I’m struggling with an issue with nf-core modules I have made for building Kraken2.
For context, Kraken2 uses a directory as a database. To build the database, you have to execute two separate commands. In the first step you add all a collection of files to a directory. In the second command, you then execute the actual ‘build’ command that creates the custom files used by Kraken2 itself.
Following nf-core module structure, I have split these two steps into two separate modules. This structure also has the benefit because each of the two commands takes a long time. Therefore separating the two makes it more HPC friendly.
A user where I’m using this (nf-core/createtaxdb), has reported an issue in this system when using container systems. The second module (the ‘build’ one that receives the directory as input) fails when supplying the pipeline with a file on a local file system, because the tool cannot find one of the files inside the the received directory.
Command error: build_db: error opening taxonomy//nodes.dmp: No such file or directory
I’ve identified this as the problem with Docker not (being able to) follow the two layers of symlinks (i.e. the symlink of the original file on the filesystem into the directory, the directory of which is then symlinked from the first to the second process). I can identify this by taking the docker run command from the .command.run process, tweaking it to an interactive session, and looking inside. Files supplied via a URL into the module and thus staged into the working directory by Nextflow are accessible within the docker container, but the files on the local system have a red ‘broken link’ bash colour.
To demonstrate the problem, I’ve made a little-ish reprex of the issue
kraken2-symlink-issue-reprex.zip (1.4 KB)
And you can run nextflow run main.nf -c nextflow.config , where you will get the error
Command error:cat: taxonomy/a_staged.txt: No such file or directory
I was wondering if anyone would have any suggestions if there is a work around to make Docker follow all the symlinks and if there is a way to get Nextflow to do this.

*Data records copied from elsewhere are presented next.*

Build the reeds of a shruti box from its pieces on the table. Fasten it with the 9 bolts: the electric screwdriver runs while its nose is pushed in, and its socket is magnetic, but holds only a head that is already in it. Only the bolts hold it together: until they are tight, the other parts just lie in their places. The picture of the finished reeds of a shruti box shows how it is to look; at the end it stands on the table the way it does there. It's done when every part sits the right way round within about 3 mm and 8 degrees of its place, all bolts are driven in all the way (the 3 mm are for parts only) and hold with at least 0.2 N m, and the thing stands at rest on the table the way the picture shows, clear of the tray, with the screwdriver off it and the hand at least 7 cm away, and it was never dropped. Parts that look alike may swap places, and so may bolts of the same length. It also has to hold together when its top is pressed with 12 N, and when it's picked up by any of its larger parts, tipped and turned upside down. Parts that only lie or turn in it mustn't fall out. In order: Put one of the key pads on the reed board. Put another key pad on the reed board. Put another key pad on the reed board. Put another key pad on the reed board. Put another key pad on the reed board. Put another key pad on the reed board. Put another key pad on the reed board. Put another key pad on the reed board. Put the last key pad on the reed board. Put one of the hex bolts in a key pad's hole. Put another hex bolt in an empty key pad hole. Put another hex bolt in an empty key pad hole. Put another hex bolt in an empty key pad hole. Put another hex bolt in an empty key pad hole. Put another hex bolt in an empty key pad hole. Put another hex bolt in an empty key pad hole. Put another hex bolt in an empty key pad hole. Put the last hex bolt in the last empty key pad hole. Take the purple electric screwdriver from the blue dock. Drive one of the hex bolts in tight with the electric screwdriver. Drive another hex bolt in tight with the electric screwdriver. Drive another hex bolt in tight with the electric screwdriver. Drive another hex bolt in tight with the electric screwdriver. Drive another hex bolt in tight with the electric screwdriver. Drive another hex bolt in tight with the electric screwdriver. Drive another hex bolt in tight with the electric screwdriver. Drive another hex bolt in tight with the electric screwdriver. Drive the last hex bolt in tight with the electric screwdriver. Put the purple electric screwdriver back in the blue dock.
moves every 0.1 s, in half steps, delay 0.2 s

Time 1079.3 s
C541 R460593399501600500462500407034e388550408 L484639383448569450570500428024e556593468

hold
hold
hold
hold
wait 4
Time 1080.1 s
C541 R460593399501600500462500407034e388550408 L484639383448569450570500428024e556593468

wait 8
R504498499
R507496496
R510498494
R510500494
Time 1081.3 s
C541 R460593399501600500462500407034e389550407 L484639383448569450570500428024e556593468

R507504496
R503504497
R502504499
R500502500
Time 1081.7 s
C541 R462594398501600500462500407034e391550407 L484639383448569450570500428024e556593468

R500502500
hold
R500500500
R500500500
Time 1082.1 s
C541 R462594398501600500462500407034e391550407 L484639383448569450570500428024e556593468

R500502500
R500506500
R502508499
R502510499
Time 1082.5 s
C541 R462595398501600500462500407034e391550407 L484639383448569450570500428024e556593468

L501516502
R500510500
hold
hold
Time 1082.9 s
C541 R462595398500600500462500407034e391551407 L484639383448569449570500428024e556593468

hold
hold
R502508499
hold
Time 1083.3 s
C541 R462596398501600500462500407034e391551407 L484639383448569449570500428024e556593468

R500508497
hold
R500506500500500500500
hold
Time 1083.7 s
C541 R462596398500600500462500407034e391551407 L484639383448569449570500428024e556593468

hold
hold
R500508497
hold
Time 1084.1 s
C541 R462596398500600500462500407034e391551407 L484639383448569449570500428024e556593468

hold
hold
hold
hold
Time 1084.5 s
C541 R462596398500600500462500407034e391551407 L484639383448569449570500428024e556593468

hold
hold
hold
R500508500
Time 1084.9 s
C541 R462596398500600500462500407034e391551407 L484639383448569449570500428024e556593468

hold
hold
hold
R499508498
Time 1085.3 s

Workarounds I’ve found are:
- Use
stageAsMode 'copy'but this is unsatisfying as duplicating the very large files will hit the disk - Merging the two modules into one, but this is unsatisfying as it’s merging two very long running processes
One other suggestion I’ve been given (not yet tested) is to not export a directory from the first module, but all files and then ‘reconstruct’ the directory using stageAs in the downstream module
But the two tested workarounds are not great.